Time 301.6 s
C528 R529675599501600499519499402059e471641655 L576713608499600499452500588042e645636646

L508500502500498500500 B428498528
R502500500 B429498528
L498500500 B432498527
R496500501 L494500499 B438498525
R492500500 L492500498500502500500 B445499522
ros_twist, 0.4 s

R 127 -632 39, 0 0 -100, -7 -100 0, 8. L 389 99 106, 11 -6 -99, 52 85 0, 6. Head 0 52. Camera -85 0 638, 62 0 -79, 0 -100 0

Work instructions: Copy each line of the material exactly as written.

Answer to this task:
Time 301.6 s
C528 R529675599501600499519499402059e471641655 L576713608499600499452500588042e645636646

L508500502500498500500 B428498528
R502500500 B429498528
L498500500 B432498527
R496500501 L494500499 B438498525
R492500500 L492500498500502500500 B445499522
ros_twist, 0.4 s

R 127 -632 39, 0 0 -100, -7 -100 0, 8. L 389 99 106, 11 -6 -99, 52 85 0, 6. Head 0 52. Camera -85 0 638, 62 0 -79, 0 -100 0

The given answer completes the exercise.